Sartin’s empire seemed to be crumbling. I have more tolerance for control freaks. Sartin was one of those rare human beings who was truly unique, and as an iconoclast, it was understandable that he would be the center of controversy. Then Barry Meadow, never a Sartin follower, wrote an article that essentially called Howard a fraud.

My take is that Sartin had a good product and so whatever bizarre marketing techniques he would use could not be raised as evidence against his pace handicapping product.

My dear friend Dick Mitchell was another who parted with Howard, but Dick’s fine All In One program was surely influenced by Howard’s stuff. (All science and art is derived from something, and "influence" can be a positive force.)

Later, I visited Tom Ainslie (Dick Carter) in Ossining. Dick Carter, for me, was one of the greatest all-time human beings, and we owe it to him and his books that horse race handicapping has legitimacy today. I discovered that Dick Carter was using an updated Sartin program and finding it an excellent tool. Carter told me that his handicapping had become reinvigorated with Sartin’s methodology.

So now that Howard has died, how do we look back on his life? Was he the paranoid that some of his former followers allege? I don’t care. For me, he was a truly creative human being who produced something unique. Howard could play jazz on the piano, and you could see in his inventive way of living, that the jazz was there in everything.

Charlie Mingus had trouble dealing with people, as did Miles Davis.
They’re still great.

A number of the players who parted with Howard Sartin did so only after they had learned to win at the track. I suppose that if I had been a follower, I too may have parted. But from a safer distance, I could appreciate Doc Sartin.

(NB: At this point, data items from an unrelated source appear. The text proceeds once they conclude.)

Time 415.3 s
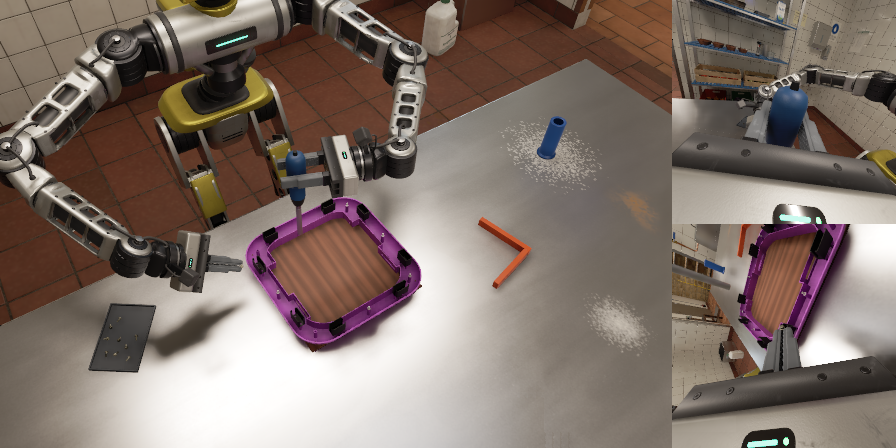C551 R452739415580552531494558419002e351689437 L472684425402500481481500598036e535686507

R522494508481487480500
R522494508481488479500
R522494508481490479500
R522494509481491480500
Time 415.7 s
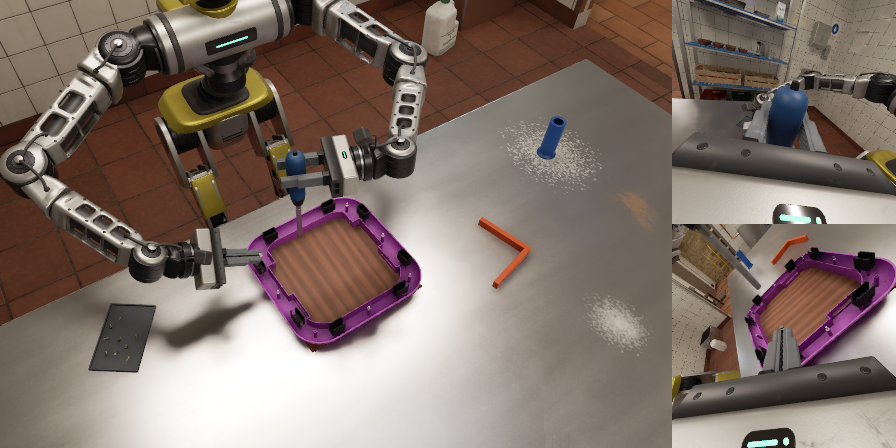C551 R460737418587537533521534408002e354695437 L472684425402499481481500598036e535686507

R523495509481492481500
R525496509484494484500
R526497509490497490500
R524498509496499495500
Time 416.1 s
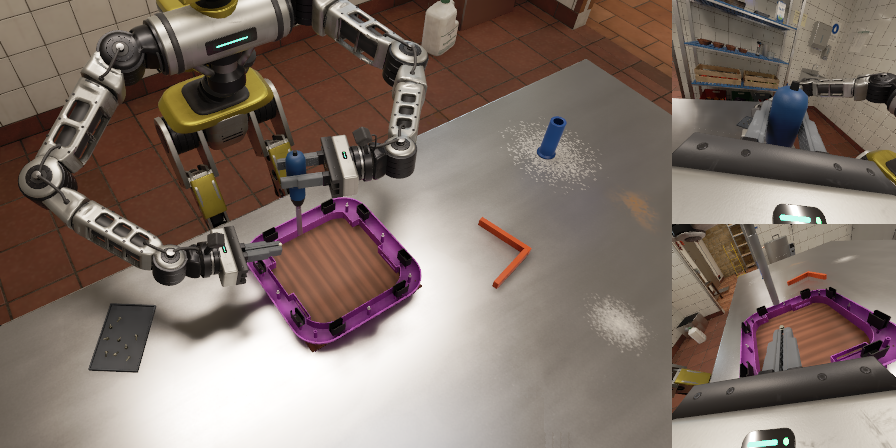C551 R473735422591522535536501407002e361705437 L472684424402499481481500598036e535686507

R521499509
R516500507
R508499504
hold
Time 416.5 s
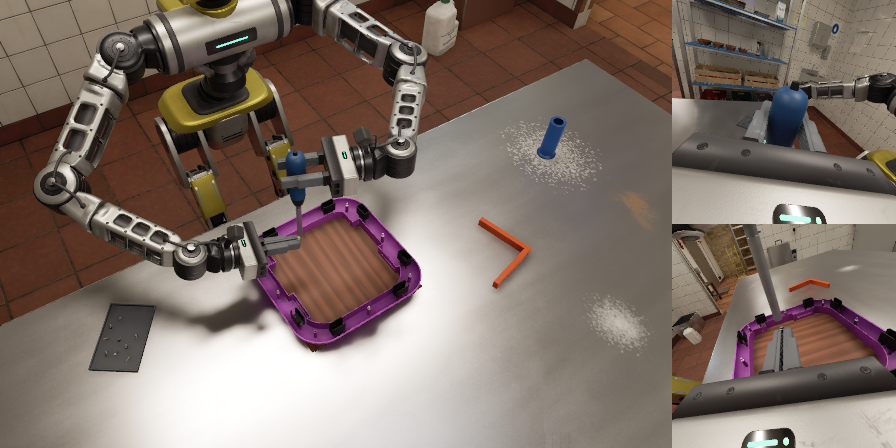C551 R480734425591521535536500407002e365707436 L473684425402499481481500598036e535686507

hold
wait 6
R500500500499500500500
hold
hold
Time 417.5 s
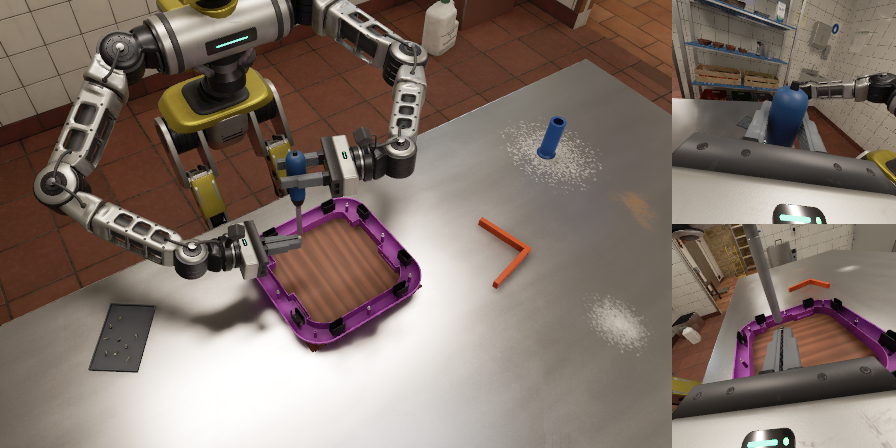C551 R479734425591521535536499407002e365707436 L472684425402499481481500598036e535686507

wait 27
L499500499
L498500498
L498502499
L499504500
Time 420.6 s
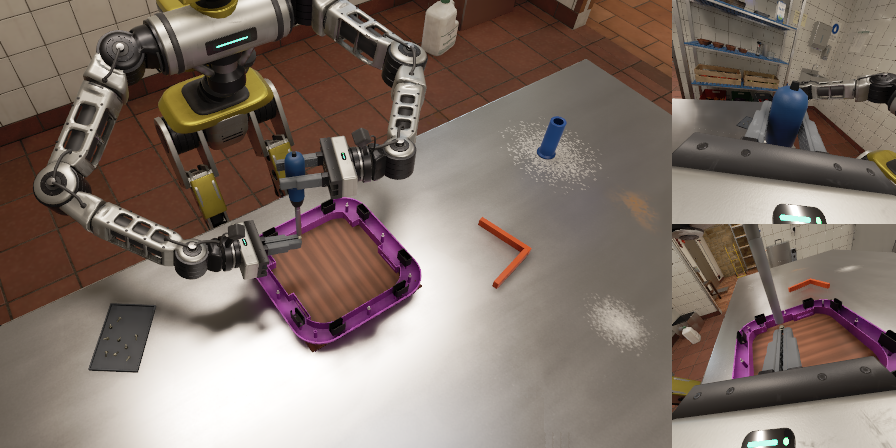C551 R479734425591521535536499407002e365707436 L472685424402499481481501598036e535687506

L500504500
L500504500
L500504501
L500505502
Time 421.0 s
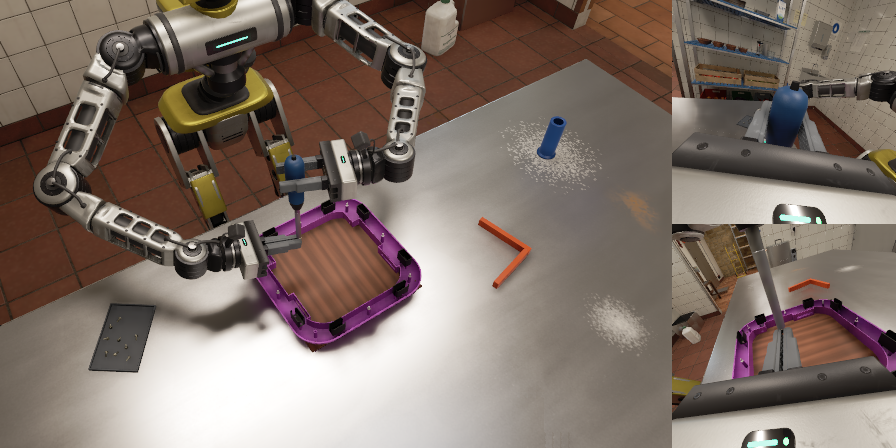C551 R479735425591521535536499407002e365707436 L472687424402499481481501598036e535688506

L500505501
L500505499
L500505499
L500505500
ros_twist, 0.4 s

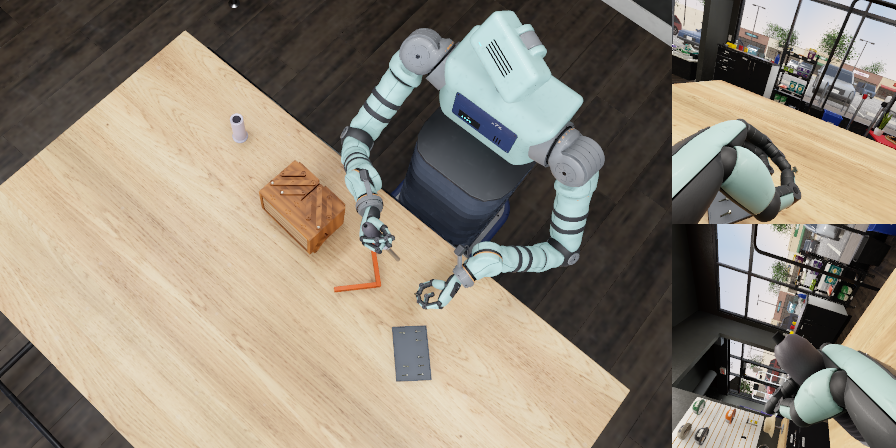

On days when I am having an enjoyable chat with friends or family, I think back and long for something perhaps more challenging, and maybe “troubling” in a good way: another polemical discussion with Howard Sartin.

Mark Cramer

4 comments:

Anonymous said...

I sent Mark's latest book 'Tropical Downs' to Howard for Christmas last year and he told me he was reading through it, and that he was enjoying it, as he always did Marks fiction. Even at the end, Howard had great respect for Mark's rigour and 'free-lance' style. He reminded me of the several studies with real money Mark had done on Howard's software (the same software Dick Carter had been using), which resulted in donations to one of Mark's favourite charities.

The Sartin Methodology continues today, unabated. And the Music Man is indeed an apt metaphor for the man. Thanks for an entertaining appreciation.

Ted Craven

Anonymous said...

Thanks Mark
I went and dug out pace makes the race and Today still make sound judgment.
Mark by coincidence last month I just ordered two of your books but cannot find thoroughbred cycles.
I wonder what myth he is now thinking and the fact is ??.

The_Knight_Sky said...

Piper which two books did you order?
Not that I'm going to part with them. ;-)

It's good to good to know that Mark Cramer alive and well.

I had featured Throughbred Cycles last month on my new blog and I will most certainly be featuring items related to Mr. Cramer's teachings in the future.

http://blog.horseplayersassociation.org/2009/03/mark-cramer-on-sartin.html

Dave Schwartz said...

I knew Howard very well. He was a true innovative thinker in the horse handicapping world.